What does this measure?
The number of owner-occupied units (not rented) as a percent of all occupied units (not vacant) for various racial and ethnic groups.
Why is this important?
Historically, members of some racial and ethnic groups have suffered discrimination in buying homes and accessing home mortgages. A home is a vital financial asset for a family and an investment in both the local neighborhood and surrounding community.
How is our county doing?
Essex County had greater racial and ethnic disparities in homeownership rates than the nation. In 2017-21, 70% of Asian and white residents in Essex County owned their homes. Significantly higher than those for Black or African American residents (38%) and Hispanic residents (31%). Nationwide, homeownership was substantially higher among African American and Hispanic residents, at 43% and 49%, respectively, compared to Essex. The County's rates were similar to Massachusetts as a whole, except that a smaller share of Asian residents owned homes at the state level (55%).
Since 2000, the County's homeownership rate among Asian residents increased the most, by 19 percentage points, compared to increases of 13 points among African American and 10 points among Hispanic residents. The rate was steady for white residents.
Disparities differed among communities in Essex County. In Lawrence, the white homeownership rate (32%) was almost than half that of the County, while the Hispanic rate (24%) was 7 points lower. In Lynn, African American and Hispanic rates were similar to the County, while rates were lower among Asian and white residents, at 42% and 60%, respectively.

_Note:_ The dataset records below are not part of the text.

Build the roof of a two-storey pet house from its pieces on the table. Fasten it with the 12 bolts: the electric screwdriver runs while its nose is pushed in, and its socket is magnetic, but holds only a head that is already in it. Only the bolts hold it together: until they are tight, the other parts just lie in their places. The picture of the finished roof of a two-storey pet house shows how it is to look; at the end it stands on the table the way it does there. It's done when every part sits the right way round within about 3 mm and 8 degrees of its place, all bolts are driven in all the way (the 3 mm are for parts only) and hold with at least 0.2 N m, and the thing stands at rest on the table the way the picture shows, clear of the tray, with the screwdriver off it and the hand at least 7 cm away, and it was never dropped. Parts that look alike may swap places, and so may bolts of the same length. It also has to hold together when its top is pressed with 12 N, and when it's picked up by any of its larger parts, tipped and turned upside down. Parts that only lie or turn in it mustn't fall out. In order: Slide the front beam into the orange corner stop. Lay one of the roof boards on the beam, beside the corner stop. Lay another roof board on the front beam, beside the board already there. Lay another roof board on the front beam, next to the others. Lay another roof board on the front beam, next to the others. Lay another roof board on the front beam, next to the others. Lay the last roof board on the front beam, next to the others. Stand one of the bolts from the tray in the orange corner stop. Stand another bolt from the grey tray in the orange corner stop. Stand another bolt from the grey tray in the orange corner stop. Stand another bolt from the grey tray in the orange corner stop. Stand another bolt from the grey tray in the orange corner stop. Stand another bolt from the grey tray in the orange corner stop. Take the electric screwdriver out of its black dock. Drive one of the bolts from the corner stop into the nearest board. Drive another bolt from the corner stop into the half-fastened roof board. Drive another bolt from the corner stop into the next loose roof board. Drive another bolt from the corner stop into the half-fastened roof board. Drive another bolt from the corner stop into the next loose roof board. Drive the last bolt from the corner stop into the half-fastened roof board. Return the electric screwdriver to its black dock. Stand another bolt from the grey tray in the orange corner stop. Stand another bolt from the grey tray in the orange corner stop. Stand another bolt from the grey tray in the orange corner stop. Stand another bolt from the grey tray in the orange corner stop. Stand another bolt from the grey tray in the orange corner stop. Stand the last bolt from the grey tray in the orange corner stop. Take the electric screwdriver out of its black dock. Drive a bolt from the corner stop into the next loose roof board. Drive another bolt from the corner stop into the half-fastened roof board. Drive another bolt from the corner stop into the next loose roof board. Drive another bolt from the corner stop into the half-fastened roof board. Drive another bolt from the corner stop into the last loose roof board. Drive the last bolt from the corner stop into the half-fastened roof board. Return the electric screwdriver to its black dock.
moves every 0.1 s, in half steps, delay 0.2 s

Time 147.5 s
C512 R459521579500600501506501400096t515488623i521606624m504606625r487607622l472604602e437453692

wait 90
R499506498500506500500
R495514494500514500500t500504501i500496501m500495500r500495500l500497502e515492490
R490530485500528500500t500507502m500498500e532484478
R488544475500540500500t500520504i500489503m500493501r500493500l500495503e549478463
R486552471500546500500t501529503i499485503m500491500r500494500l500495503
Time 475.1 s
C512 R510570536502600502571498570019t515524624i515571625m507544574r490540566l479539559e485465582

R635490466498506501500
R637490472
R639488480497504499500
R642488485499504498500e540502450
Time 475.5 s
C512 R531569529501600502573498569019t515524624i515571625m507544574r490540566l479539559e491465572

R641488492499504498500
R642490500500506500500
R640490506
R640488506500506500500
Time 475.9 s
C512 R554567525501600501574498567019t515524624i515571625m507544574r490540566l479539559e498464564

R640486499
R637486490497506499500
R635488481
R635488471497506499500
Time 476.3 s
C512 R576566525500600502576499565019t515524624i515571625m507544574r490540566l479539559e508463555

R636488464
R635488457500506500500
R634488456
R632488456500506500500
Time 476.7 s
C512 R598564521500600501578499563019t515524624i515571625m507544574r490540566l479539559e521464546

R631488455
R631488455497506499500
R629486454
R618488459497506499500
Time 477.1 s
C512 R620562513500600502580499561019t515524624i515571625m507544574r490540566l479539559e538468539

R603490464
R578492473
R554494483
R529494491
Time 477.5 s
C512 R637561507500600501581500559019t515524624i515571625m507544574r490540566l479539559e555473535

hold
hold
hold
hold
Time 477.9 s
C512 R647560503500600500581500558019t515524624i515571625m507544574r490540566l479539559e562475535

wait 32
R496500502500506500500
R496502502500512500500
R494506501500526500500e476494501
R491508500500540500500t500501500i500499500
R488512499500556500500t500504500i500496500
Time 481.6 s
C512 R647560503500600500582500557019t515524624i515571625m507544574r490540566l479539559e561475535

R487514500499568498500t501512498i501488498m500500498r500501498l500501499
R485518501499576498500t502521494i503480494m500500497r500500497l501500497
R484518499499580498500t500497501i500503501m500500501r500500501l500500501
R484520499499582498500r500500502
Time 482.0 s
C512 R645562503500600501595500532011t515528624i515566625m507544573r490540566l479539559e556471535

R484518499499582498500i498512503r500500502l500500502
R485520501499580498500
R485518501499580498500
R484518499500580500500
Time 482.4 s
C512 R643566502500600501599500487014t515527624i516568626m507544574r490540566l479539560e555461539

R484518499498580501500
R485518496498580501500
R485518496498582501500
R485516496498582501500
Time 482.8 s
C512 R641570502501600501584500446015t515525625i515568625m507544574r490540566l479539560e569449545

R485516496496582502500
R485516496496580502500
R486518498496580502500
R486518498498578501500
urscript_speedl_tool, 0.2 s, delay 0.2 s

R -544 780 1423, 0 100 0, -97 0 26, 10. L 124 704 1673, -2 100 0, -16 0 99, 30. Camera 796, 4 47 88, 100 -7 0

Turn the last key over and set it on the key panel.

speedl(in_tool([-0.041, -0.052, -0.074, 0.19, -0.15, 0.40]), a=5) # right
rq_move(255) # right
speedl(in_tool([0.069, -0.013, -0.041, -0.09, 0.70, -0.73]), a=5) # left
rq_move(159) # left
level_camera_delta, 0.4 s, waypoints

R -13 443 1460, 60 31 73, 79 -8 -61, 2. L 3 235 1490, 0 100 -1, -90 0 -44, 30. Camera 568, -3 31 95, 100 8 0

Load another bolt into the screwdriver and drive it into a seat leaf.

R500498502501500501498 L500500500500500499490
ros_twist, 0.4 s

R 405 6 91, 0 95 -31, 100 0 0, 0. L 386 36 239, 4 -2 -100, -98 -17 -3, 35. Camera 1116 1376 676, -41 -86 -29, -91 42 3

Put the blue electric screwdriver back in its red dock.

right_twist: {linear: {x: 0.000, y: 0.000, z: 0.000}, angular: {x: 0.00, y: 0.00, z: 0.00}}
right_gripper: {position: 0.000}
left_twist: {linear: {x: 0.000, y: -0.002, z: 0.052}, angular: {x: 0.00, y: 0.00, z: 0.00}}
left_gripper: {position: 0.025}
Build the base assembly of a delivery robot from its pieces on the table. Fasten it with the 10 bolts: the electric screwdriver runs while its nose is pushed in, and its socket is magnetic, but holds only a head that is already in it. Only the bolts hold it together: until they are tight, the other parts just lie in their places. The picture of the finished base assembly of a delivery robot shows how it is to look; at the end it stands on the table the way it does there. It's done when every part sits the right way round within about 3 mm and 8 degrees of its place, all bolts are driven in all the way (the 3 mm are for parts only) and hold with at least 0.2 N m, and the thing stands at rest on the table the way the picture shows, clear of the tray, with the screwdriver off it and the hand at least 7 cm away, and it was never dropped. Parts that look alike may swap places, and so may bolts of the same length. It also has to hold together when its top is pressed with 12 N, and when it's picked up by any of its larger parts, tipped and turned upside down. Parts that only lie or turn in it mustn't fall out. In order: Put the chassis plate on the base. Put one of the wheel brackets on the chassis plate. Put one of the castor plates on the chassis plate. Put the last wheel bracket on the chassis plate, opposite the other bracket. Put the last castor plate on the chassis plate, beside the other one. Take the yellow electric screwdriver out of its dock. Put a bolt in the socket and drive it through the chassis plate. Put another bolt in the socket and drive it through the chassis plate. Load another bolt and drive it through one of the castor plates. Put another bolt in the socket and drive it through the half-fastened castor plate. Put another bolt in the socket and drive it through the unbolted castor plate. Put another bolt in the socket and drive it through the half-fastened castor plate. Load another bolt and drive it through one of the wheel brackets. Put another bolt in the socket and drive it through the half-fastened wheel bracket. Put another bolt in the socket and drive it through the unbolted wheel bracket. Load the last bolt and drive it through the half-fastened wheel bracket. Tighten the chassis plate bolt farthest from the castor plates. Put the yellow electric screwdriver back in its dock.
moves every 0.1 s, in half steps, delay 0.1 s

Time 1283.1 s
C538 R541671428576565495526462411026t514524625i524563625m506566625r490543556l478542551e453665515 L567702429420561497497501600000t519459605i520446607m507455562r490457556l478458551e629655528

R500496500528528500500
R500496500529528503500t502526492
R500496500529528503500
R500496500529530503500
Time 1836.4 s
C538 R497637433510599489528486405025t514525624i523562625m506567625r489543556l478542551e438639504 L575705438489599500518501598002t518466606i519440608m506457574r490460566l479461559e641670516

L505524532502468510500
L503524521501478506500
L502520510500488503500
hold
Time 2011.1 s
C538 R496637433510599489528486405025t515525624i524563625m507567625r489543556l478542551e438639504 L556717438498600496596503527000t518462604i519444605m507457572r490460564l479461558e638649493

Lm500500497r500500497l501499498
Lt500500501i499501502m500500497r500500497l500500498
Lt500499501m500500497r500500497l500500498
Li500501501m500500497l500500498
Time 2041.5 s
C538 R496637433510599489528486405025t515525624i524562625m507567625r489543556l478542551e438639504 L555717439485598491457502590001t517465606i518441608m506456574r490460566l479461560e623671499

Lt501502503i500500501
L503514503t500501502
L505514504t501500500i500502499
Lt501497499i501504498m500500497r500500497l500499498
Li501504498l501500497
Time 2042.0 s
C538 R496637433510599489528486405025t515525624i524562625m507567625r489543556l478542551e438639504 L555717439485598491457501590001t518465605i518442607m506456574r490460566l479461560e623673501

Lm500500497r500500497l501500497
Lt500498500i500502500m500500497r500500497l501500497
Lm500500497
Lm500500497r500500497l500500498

How do we compare to similar counties?
Compared to Essex, 2017-21 homeownership rates were higher for all racial and ethnic groups in Lake, IL, but especially so among Hispanic (58%) and white (80%) residents. In Middlesex, MA, rates were similar for most groups except Asian residents, who had a lower rate (57%) than Essex. Westchester, NY had similar disparities, but its rates were higher for Hispanics (37%), and slightly higher for white residents (73%).
Why do these disparities exist?
A variety of research has shown how disparities in homeownership are connected to racial inequities within systems beyond housing, including financial services, labor market and intergenerational wealth. Historic practices including redlining, exclusionary mortgage practices and restrictive covenants barring property from being owned by members of specific groups directly locked people out of homeownership. These had intergenerational effects when people of color were unable to benefit from wealth transfers of home equity as white homebuyers can. Since Black and Latino households generally have lower wages and wealth accumulation, they have less resources for down payments and higher debt to income ratios. With lower credit scores than other racial/ethnic groups, communities of color may be less likely to qualify for mortgages as underwriting standards increase. Many in the Black and Latino community may lack information about the home buying process and choose to stay renters. Discrimination during the home buying process also influences whether people of color buy a house. Researchers have found that during the search process, people of color were shown fewer houses and provided less information than whites.
Notes about the data
The multiyear figures are from the Census Bureau's American Community Survey. The bureau combined five years of responses to the survey to provide estimates for smaller geographic areas and increase the precision of its estimates. However, because the information came from a survey, the samples responding to the survey were not always large enough to produce reliable results, especially in small geographic areas. CGR has noted on data tables the estimates with relatively large margins of error. Estimates with three asterisks have the largest margins, plus or minus 50% or more of the estimate. Two asterisks mean plus or minus 35%-50%, and one asterisk means plus or minus 20%-35%. For all estimates, the confidence level is 90%, meaning there is 90% probability the true value (if the whole population were surveyed) would be within the margin of error (or confidence interval). The survey provides data on characteristics of the population that used to be collected only during the decennial census. Data for this indicator are released annually in December.